Volumes rose 1% in the reported period, excluding the consumer businesses acquired from GlaxoSmithKline Plc and VWash. The comparable volume had contracted in the previous two quarters.

  • Consolidated revenue rose 15.6% over a year earlier to Rs 11,683 crore—compared with the estimated Rs 11,154 crore.
  • Operating profit rose 16.6% to Rs 2,925 crore.
  • Margin expanded to 25.1% from 24.8% a year ago.

The company has also declared an interim dividend of Rs 14 per share for 2020-21.

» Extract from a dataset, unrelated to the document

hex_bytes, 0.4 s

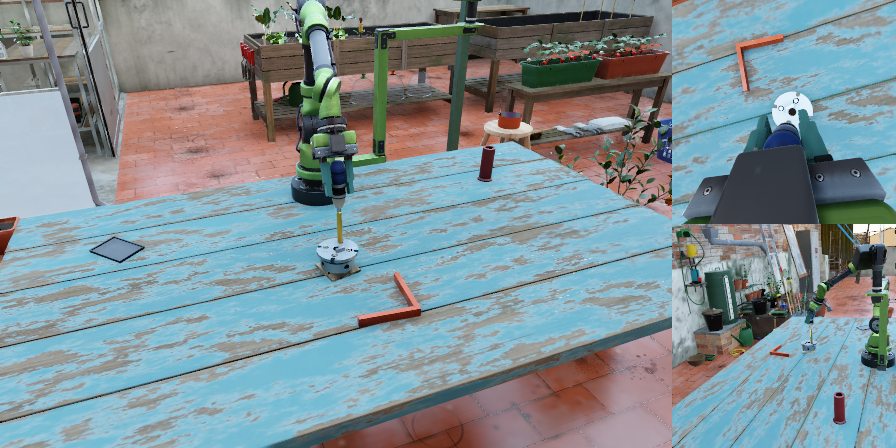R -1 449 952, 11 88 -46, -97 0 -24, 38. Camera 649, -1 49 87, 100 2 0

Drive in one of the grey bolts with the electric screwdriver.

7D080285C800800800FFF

HUL results were in line with estimates, but the management commentary suggests that while operations are back to pre-pandemic levels, consumption in the Indian economy is taking longer than expected to recover.

“In the context of a challenging economic environment, our growth has been competitive and profitable,” Sanjiv Mehta, chairman and managing director at HUL, said in a post-earnings call. “Rural markets have been resilient but demand in urban markets, especially metros has been muted.”

“The worst is behind us and we are cautiously optimistic on demand recovery,” he said.

India’s consumer goods makers were battling the worst slowdown in more than a decade before the pandemic struck. Despite being classified as essential services, FMCG companies faced supply chain and labour issues as the lockdown forced workers to migrate back to hinterlands. Sales picked up after stay-at-home restrictions were eased, but a complete recovery is still some time away.

HUL's peer Britannia Industries Ltd., which reported a rise in profit and revenue in the quarter ended September, too, said that while the government has ended the lockdown, it will take a while for the situation to normalise. This corroborates with BloombergQuint’s conversation with distributors who said pent-up demand is tapering off, prompting companies to offer retailers higher margins to drive volumes.

HUL shares fell 0.17% to Rs 2,174.20 apiece on the National Stock Exchange after the quarterly results were announced even as the benchmark Nfity 50 ended the day 0.20% higher at 11,896.80 points.